Interpretando a letra da canção “Noite cheia de estrelas” composta por Cândido das Neves e interpretada por diversos cantores, entre eles, Martinho da Vila.
NOITE CHEIA DE ESTRELAS
(Cândido da Neves / Martinho da Vila)
Noite alta, céu risonho
A quietude é quase um sonho
O luar vai sobre a mata, qual uma chuva de prata de raríssimo explendor
Só tu dormes, não escutas
O teu cantor
Revelando à lua airosa a história dolorosa deste amor
Lua...
Manda a tua luz prateada despertar a minha amada
Quero matar os meus desejos
Sufoca-la com meus beijos
Canto...
E a mulher que amo tanto, não me escuta, está dormindo
Canto e por fim
Nem a lua tem pena de mim
Pois ao ver que quem te chama sou eu
Entre a neblina se escondeu
-x-
Lá no alto a lua esquiva
Está no céu tão pensativa
As estrelas tão serenas, qual dilúvio de falenas andam tontas ao luar
Todo astral ficou silente
Para escutar
O teu nome entre as endechas e as dolorosas queixas ao luar
-x-
Canto...
E a mulher que eu amo tanto, não me escuta, está dormindo
Canto e por fim
Nem a lua tem pena de mim
Pois ao ver que quem te chama sou eu
Entre a neblina se escondeu
-x-
Canto e por fim
Nem a lua tem pena de mim
Bela canção, de romantismo suave, profundo e dolorido, como a alma querendo se queixar de Deus o seu padecimento.
O cantor chega próximo à janela da amada que dorme naquele momento. Ele tem consciência disso, mesmo assim, canta o que sente para a lua, requisitando o seu testemunho para o sentimento que invade seu coração.
Além do testemunho ele pede para lua despertar a sua amada, pois só ela pode matar seus desejos, quer beijá-la intensamente... por isso canta, mas ela não escuta, está dormindo.
Mas a lua não tem pena dele, pois ao identifica-lo, ao invés de atende-lo, se esconde entre as nuvens, permanece no alto, pensativa, deixando as borboletas noturnas voando tontas sem luar... todo o cosmo, o astral fica emudecidos, apenas escutando as dolorosas queixas, como membros de um jurado especial, divino, que analisa o caso apresentado em versos melancólicos.
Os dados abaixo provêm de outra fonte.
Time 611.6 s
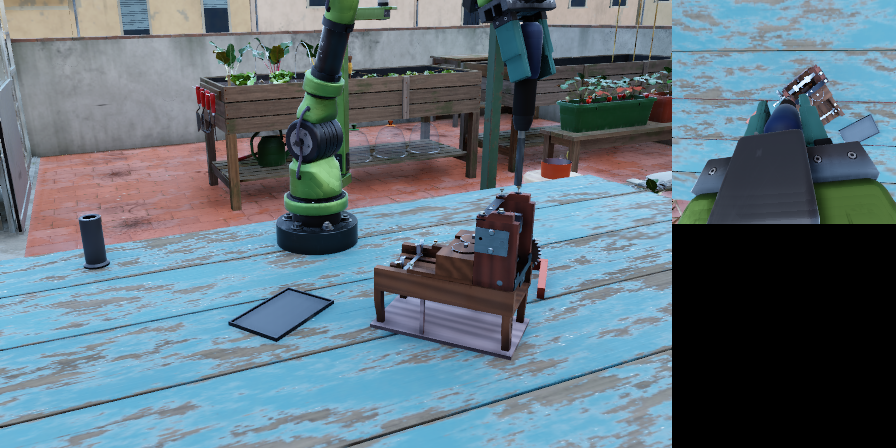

O poeta não é atendido, a mulher que tanto ama continua dormindo, a lua continua escondida. Desiste do seu intento, não se queixa mais da amada que continua adormecida, ela não tem culpa, está dormindo, não sabe o que ele está sentindo. Ele se queixa agora da lua, a última instância que requisitou para escutar suas razões, para intervir em sua defesa, para acordar quem dormia e não podia perceber quem ele era na realidade. Nem o jurado divino se manifestou. Sua canção se perde no vazio da noite sem luar, na floresta escura, talvez regada pelas lágrimas das borboletas tontas que também se sentem órfãs do luar e da justiça divina.
Simboliza muito amor real que se encontra dentro do coração do amante, mas que a amada, mesmo acordada fisicamente, está dormindo romanticamente, espiritualmente, coberta por grossos mantos de preconceitos, hipocrisias culturais, falsas narrativas. A lua deixou de ser evocada, ela não assume a defesa de quem ama, não consegue dissipar as amarras dos preconceitos. Resta apelar para o jurado divino que pode se manifestar a favor da verdade, do amor, da justiça. O amante tem que provar, com o tempo, que é portador desses atributos. Que o seu amor não está contaminado pelo egoísmo, vaidade, injustiça, mentiras ou qualquer traço de iniquidade. Somente assim pode esperar o veredicto positivo.